O aluno veterano envolvido em trote universitário violento poderá ser expulso da Esalq (Escola Superior de Agricultura Luiz de Queiroz).

A afirmação foi feita nesta segunda-feira (9/02) pelo diretor da instituição Luiz Gustavo Nussio (foto).

Para combater a prática, que é objeto de uma CPI (Comissão Parlamentar de Inquérito) na Assembleia Legislativa do Estado de São Paulo, a instituição propôs ao Ministério Público um TAC (Termo de Ajustamento de Conduta) e admitiu as repúblicas como extensão do campus.

Dessa forma, trotes que ocorrerem fora da universidade poderão resultar em sanções aos autores, que também poderão responder ao MP.

“Acho que o passo que demos à frente é no sentido de buscar um acolhimento das denúncias, especialmente daquelas que acontecem fora daqui. A Esalq tem muitos valores e tradições que nos orgulhamos e o trote não é um deles. A excelência da instituição não passa pelo trote. O princípio básico de direito humano é o que vai ser considerado. O seu limite de tolerância é o que vai imperar: você não quer (o trote), você não vai receber.”

De acordo com Nussio, a partir deste ano, o MP vai atuar também no recebimento de denúncias de trotes violentos.

“A Esalq coloca no papel o que está fazendo para tentar coibir. Em contrapartida, o Ministério Público auxilia no acolhimento das denúncias e vamos tornando o TAC dinâmico”, explicou.

No dia 23, promotores de Justiça vão participar da abertura da semana de recepção aos calouros e explicar os mecanismos para que as denúncias possam ser feitas.

A partir do momento em que a denúncia for formalizada, a Esalq será comunicada e se dará início a um procedimento interno para apuração das responsabilidades.

Uma sindicância vai apurar e será definida pena para o aluno apontado como autor do trote.

“Ele pode receber desde uma advertência verbal até, em um caso mais grave, a expulsão”, afirmou.

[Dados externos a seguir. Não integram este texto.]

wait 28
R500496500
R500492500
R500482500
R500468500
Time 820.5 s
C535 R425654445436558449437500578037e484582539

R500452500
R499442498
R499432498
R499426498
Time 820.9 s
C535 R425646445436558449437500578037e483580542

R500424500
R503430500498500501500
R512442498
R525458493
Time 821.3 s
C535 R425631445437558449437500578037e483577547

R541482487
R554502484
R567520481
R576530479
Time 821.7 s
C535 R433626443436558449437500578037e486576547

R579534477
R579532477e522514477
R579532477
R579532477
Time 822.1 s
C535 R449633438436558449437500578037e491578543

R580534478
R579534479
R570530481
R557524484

Segundo Nussio, casos que acontecerem fora do campus universitário terão repercussão interna, o que significa que as repúblicas são extensão da universidade, como prevê o artigo 2º da portaria 3154/99, que proíbe os trotes na USP.

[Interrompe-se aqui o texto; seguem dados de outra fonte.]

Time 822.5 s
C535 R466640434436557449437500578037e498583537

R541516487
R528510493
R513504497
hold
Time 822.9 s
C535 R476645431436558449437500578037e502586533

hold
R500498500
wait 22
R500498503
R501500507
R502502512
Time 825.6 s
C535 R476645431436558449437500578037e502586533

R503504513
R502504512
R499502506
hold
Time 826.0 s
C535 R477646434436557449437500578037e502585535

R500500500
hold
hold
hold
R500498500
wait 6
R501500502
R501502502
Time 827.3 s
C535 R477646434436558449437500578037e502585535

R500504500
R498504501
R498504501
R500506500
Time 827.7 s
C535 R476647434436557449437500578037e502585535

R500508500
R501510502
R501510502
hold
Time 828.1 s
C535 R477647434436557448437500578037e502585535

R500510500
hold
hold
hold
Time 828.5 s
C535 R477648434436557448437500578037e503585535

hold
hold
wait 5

“Não será tolerado qualquer tipo de manifestação estudantil que cause, a quem quer que seja, agressão física, moral ou outras formas de constrangimento, dentro ou fora do âmbito da Universidade”, disse.

Nesta segunda-feira, o presidente da CPI, deputado Adriano Diogo (PT), esteve em Piracicaba e se encontrou com o professor da Esalq Antonio de Almeida Júnior.

Também foi recebido pelo vereador José Antonio Fernandes Paiva, que se comprometeu em apresentar requerimento para a realização de uma audiência pública para tratar das denúncias.

A CPI que apura o trote universitário no Estado de São Paulo deve ser concluída em 13 de março.

Ao relatório final, os deputados querem acrescentar uma manifestação favorável da Procuradoria Geral do Ministério Público que assemelha os atos praticados nos trotes aos crimes de tortura, cuja pena não prescreve.

Neste mês, o Centro Acadêmico Luiz de Queiroz também se manifestou sobre a questão e publicou nota exigindo medidas contra os trotes violentos.

“É intrínsico ao papel da diretoria e da prefeitura (do campus) buscar coibir práticas opressoras realizadas por estudantes dentro e fora da universidade.”